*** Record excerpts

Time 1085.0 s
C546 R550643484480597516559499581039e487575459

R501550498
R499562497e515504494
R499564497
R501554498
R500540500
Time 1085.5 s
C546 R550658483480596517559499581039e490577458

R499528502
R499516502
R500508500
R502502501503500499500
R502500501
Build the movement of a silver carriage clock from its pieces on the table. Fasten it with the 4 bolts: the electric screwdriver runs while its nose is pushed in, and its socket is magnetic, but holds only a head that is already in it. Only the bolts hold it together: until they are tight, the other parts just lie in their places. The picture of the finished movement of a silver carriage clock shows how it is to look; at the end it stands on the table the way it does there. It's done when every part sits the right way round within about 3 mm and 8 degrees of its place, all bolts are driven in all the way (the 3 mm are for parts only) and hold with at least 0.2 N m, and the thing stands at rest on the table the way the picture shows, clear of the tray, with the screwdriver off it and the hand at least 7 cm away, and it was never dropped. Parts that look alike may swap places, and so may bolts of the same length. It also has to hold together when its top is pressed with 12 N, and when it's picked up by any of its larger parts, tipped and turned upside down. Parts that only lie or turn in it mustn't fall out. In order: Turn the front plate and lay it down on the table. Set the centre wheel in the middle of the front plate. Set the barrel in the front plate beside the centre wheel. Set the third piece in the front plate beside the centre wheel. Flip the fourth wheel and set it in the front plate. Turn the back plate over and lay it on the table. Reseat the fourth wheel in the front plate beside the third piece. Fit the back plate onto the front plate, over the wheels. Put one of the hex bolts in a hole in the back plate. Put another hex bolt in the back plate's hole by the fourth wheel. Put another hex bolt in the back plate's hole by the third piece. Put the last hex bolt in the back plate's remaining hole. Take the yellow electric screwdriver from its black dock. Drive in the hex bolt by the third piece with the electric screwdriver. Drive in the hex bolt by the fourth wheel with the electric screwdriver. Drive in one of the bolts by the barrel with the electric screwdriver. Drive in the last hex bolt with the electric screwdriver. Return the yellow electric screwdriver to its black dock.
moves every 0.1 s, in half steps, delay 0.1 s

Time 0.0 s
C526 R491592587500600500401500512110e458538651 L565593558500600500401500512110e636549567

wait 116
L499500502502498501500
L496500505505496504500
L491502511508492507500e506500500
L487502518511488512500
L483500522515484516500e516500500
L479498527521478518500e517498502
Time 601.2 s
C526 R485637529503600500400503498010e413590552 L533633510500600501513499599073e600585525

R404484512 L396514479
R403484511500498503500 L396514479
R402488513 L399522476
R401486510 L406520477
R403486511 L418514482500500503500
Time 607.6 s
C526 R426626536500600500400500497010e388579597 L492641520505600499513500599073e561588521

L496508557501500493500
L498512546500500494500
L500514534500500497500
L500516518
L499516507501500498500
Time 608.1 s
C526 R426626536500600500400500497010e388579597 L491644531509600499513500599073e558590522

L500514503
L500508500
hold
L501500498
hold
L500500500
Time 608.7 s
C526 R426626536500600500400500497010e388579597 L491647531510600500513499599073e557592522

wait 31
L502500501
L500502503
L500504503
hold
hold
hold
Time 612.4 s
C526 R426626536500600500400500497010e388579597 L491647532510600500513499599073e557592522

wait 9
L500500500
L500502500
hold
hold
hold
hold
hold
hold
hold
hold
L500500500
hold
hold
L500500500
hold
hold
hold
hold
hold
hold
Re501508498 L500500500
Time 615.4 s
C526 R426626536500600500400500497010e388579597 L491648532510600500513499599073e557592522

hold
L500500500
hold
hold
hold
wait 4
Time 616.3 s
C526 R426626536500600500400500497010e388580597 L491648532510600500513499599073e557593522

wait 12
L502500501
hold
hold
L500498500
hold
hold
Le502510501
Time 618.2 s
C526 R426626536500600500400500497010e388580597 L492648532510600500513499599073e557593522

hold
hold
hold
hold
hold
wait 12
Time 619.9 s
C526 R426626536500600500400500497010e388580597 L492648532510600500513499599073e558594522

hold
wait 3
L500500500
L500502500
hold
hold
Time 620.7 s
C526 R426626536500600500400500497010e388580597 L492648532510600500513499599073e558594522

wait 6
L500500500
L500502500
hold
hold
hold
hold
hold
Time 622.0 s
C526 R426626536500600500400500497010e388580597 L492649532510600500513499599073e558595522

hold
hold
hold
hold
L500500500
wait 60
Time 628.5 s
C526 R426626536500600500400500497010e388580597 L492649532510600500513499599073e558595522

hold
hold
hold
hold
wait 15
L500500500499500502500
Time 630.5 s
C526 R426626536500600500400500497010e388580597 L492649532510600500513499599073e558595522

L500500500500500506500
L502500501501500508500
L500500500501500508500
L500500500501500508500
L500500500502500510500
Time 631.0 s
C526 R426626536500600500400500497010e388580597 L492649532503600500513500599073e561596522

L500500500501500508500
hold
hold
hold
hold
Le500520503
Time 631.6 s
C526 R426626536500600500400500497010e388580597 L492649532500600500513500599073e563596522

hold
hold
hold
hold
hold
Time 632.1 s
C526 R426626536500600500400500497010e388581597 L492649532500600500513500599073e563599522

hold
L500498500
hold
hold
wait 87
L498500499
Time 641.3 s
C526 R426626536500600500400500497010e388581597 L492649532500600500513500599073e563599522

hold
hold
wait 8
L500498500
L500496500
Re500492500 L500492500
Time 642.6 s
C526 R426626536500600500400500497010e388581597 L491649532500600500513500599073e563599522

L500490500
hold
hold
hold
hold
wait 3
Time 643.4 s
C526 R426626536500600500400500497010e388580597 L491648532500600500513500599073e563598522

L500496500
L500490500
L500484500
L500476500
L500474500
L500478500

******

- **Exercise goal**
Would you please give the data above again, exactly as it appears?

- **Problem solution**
Time 1085.0 s
C546 R550643484480597516559499581039e487575459

R501550498
R499562497e515504494
R499564497
R501554498
R500540500
Time 1085.5 s
C546 R550658483480596517559499581039e490577458

R499528502
R499516502
R500508500
R502502501503500499500
R502500501
Build the movement of a silver carriage clock from its pieces on the table. Fasten it with the 4 bolts: the electric screwdriver runs while its nose is pushed in, and its socket is magnetic, but holds only a head that is already in it. Only the bolts hold it together: until they are tight, the other parts just lie in their places. The picture of the finished movement of a silver carriage clock shows how it is to look; at the end it stands on the table the way it does there. It's done when every part sits the right way round within about 3 mm and 8 degrees of its place, all bolts are driven in all the way (the 3 mm are for parts only) and hold with at least 0.2 N m, and the thing stands at rest on the table the way the picture shows, clear of the tray, with the screwdriver off it and the hand at least 7 cm away, and it was never dropped. Parts that look alike may swap places, and so may bolts of the same length. It also has to hold together when its top is pressed with 12 N, and when it's picked up by any of its larger parts, tipped and turned upside down. Parts that only lie or turn in it mustn't fall out. In order: Turn the front plate and lay it down on the table. Set the centre wheel in the middle of the front plate. Set the barrel in the front plate beside the centre wheel. Set the third piece in the front plate beside the centre wheel. Flip the fourth wheel and set it in the front plate. Turn the back plate over and lay it on the table. Reseat the fourth wheel in the front plate beside the third piece. Fit the back plate onto the front plate, over the wheels. Put one of the hex bolts in a hole in the back plate. Put another hex bolt in the back plate's hole by the fourth wheel. Put another hex bolt in the back plate's hole by the third piece. Put the last hex bolt in the back plate's remaining hole. Take the yellow electric screwdriver from its black dock. Drive in the hex bolt by the third piece with the electric screwdriver. Drive in the hex bolt by the fourth wheel with the electric screwdriver. Drive in one of the bolts by the barrel with the electric screwdriver. Drive in the last hex bolt with the electric screwdriver. Return the yellow electric screwdriver to its black dock.
moves every 0.1 s, in half steps, delay 0.1 s

Time 0.0 s
C526 R491592587500600500401500512110e458538651 L565593558500600500401500512110e636549567

wait 116
L499500502502498501500
L496500505505496504500
L491502511508492507500e506500500
L487502518511488512500
L483500522515484516500e516500500
L479498527521478518500e517498502
Time 601.2 s
C526 R485637529503600500400503498010e413590552 L533633510500600501513499599073e600585525

R404484512 L396514479
R403484511500498503500 L396514479
R402488513 L399522476
R401486510 L406520477
R403486511 L418514482500500503500
Time 607.6 s
C526 R426626536500600500400500497010e388579597 L492641520505600499513500599073e561588521

L496508557501500493500
L498512546500500494500
L500514534500500497500
L500516518
L499516507501500498500
Time 608.1 s
C526 R426626536500600500400500497010e388579597 L491644531509600499513500599073e558590522

L500514503
L500508500
hold
L501500498
hold
L500500500
Time 608.7 s
C526 R426626536500600500400500497010e388579597 L491647531510600500513499599073e557592522

wait 31
L502500501
L500502503
L500504503
hold
hold
hold
Time 612.4 s
C526 R426626536500600500400500497010e388579597 L491647532510600500513499599073e557592522

wait 9
L500500500
L500502500
hold
hold
hold
hold
hold
hold
hold
hold
L500500500
hold
hold
L500500500
hold
hold
hold
hold
hold
hold
Re501508498 L500500500
Time 615.4 s
C526 R426626536500600500400500497010e388579597 L491648532510600500513499599073e557592522

hold
L500500500
hold
hold
hold
wait 4
Time 616.3 s
C526 R426626536500600500400500497010e388580597 L491648532510600500513499599073e557593522

wait 12
L502500501
hold
hold
L500498500
hold
hold
Le502510501
Time 618.2 s
C526 R426626536500600500400500497010e388580597 L492648532510600500513499599073e557593522

hold
hold
hold
hold
hold
wait 12
Time 619.9 s
C526 R426626536500600500400500497010e388580597 L492648532510600500513499599073e558594522

hold
wait 3
L500500500
L500502500
hold
hold
Time 620.7 s
C526 R426626536500600500400500497010e388580597 L492648532510600500513499599073e558594522

wait 6
L500500500
L500502500
hold
hold
hold
hold
hold
Time 622.0 s
C526 R426626536500600500400500497010e388580597 L492649532510600500513499599073e558595522

hold
hold
hold
hold
L500500500
wait 60
Time 628.5 s
C526 R426626536500600500400500497010e388580597 L492649532510600500513499599073e558595522

hold
hold
hold
hold
wait 15
L500500500499500502500
Time 630.5 s
C526 R426626536500600500400500497010e388580597 L492649532510600500513499599073e558595522

L500500500500500506500
L502500501501500508500
L500500500501500508500
L500500500501500508500
L500500500502500510500
Time 631.0 s
C526 R426626536500600500400500497010e388580597 L492649532503600500513500599073e561596522

L500500500501500508500
hold
hold
hold
hold
Le500520503
Time 631.6 s
C526 R426626536500600500400500497010e388580597 L492649532500600500513500599073e563596522

hold
hold
hold
hold
hold
Time 632.1 s
C526 R426626536500600500400500497010e388581597 L492649532500600500513500599073e563599522

hold
L500498500
hold
hold
wait 87
L498500499
Time 641.3 s
C526 R426626536500600500400500497010e388581597 L492649532500600500513500599073e563599522

hold
hold
wait 8
L500498500
L500496500
Re500492500 L500492500
Time 642.6 s
C526 R426626536500600500400500497010e388581597 L491649532500600500513500599073e563599522

L500490500
hold
hold
hold
hold
wait 3
Time 643.4 s
C526 R426626536500600500400500497010e388580597 L491648532500600500513500599073e563598522

L500496500
L500490500
L500484500
L500476500
L500474500
L500478500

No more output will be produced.